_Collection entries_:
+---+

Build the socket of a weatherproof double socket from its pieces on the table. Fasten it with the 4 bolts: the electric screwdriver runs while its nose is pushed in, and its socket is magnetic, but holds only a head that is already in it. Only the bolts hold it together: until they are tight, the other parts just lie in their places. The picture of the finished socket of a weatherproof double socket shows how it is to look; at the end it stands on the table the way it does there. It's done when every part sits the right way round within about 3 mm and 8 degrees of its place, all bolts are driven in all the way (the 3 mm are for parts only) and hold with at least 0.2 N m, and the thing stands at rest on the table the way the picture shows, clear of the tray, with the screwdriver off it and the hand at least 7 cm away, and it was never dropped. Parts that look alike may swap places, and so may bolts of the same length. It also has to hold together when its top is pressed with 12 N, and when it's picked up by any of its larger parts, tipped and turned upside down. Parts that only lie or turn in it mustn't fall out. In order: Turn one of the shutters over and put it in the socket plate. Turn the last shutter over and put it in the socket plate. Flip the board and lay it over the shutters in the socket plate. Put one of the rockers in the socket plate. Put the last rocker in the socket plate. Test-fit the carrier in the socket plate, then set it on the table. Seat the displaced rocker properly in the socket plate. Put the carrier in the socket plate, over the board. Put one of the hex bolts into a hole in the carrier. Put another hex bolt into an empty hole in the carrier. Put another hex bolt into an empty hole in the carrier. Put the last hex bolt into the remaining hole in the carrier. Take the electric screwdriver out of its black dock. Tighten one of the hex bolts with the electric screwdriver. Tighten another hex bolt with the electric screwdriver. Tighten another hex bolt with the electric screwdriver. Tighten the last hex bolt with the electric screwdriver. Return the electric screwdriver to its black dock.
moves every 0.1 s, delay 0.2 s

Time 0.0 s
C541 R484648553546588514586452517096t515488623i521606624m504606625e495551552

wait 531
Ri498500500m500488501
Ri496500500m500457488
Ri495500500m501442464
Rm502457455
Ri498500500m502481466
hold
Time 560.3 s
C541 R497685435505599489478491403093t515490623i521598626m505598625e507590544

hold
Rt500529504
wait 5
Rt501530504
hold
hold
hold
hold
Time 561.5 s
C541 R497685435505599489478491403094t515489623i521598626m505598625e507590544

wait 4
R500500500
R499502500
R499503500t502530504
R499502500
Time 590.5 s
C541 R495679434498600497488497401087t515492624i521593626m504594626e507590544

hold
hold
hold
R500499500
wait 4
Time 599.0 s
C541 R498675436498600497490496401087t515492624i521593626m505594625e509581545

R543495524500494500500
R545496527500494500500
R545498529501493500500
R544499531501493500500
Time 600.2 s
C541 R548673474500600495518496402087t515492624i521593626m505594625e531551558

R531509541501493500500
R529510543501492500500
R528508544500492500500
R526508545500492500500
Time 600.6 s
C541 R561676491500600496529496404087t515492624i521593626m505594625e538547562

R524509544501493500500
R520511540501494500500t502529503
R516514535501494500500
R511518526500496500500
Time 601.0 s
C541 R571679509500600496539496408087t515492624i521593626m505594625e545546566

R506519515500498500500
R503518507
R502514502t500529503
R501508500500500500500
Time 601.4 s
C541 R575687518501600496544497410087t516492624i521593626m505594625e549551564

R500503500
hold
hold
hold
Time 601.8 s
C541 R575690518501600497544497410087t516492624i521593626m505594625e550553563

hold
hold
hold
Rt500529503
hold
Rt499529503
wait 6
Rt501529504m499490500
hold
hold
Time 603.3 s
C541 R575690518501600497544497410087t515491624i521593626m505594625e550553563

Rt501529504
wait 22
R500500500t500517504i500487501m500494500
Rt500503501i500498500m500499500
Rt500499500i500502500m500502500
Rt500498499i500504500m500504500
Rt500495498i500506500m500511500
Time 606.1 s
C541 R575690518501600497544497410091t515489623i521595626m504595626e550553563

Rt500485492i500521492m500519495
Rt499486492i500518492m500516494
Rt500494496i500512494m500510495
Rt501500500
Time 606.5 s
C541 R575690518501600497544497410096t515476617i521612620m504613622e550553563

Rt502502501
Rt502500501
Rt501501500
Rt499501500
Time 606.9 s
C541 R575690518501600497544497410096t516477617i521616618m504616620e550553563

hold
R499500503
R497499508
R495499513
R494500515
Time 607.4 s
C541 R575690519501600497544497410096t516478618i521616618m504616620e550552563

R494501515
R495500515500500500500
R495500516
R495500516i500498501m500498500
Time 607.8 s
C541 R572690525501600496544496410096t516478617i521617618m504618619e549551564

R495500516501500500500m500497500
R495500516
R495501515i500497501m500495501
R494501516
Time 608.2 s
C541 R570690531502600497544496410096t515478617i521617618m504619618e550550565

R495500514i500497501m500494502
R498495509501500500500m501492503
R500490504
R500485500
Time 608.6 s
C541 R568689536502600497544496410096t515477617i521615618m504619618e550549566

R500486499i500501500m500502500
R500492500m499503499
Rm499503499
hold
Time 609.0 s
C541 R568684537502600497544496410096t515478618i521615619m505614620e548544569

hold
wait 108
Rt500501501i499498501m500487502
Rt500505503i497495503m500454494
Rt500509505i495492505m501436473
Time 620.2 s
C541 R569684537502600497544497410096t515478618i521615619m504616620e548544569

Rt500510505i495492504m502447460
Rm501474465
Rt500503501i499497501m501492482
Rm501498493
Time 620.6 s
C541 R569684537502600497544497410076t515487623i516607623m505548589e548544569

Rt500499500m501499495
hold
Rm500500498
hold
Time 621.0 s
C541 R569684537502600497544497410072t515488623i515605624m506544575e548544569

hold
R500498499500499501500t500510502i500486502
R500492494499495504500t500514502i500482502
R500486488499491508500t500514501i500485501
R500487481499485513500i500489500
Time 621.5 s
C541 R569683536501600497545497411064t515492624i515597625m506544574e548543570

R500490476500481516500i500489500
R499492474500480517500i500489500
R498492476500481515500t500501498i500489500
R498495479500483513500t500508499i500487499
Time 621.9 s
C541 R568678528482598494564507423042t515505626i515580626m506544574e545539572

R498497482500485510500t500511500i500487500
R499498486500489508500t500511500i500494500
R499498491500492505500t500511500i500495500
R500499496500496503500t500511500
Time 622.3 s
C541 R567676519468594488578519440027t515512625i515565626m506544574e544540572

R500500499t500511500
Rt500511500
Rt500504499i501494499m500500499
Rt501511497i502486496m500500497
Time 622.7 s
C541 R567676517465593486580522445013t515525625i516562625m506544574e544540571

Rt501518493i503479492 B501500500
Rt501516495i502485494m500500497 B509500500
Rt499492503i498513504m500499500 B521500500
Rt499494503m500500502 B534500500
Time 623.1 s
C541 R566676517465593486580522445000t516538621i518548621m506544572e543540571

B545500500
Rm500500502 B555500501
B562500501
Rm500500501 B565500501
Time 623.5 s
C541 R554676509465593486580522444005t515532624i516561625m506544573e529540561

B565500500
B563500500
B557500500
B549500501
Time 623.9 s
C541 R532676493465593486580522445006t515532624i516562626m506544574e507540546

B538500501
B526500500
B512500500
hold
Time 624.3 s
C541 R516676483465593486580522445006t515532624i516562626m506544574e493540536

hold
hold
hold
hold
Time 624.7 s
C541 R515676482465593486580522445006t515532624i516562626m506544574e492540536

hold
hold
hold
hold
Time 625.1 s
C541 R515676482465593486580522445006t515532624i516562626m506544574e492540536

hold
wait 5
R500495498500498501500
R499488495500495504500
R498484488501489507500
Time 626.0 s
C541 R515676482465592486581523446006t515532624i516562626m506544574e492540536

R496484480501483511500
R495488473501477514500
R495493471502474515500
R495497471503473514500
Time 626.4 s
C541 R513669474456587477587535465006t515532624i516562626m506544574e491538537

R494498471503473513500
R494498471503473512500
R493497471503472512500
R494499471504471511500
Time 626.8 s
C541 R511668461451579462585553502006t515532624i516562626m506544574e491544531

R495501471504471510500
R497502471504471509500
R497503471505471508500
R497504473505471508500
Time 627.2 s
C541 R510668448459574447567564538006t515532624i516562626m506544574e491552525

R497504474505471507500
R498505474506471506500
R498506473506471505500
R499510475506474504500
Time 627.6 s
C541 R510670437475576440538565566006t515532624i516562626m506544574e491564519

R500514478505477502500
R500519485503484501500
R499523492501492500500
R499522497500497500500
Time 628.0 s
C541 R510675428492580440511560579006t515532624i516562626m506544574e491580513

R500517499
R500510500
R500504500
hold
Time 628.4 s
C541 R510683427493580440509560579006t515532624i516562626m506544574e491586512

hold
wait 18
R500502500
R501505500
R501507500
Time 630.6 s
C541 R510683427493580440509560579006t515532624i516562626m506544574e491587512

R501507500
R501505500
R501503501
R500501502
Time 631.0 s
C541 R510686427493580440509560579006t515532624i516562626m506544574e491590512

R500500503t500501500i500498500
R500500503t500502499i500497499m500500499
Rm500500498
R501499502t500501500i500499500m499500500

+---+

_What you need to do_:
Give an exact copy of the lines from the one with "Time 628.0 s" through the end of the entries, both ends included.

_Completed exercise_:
Time 628.0 s
C541 R510675428492580440511560579006t515532624i516562626m506544574e491580513

R500517499
R500510500
R500504500
hold
Time 628.4 s
C541 R510683427493580440509560579006t515532624i516562626m506544574e491586512

hold
wait 18
R500502500
R501505500
R501507500
Time 630.6 s
C541 R510683427493580440509560579006t515532624i516562626m506544574e491587512

R501507500
R501505500
R501503501
R500501502
Time 631.0 s
C541 R510686427493580440509560579006t515532624i516562626m506544574e491590512

R500500503t500501500i500498500
R500500503t500502499i500497499m500500499
Rm500500498
R501499502t500501500i500499500m499500500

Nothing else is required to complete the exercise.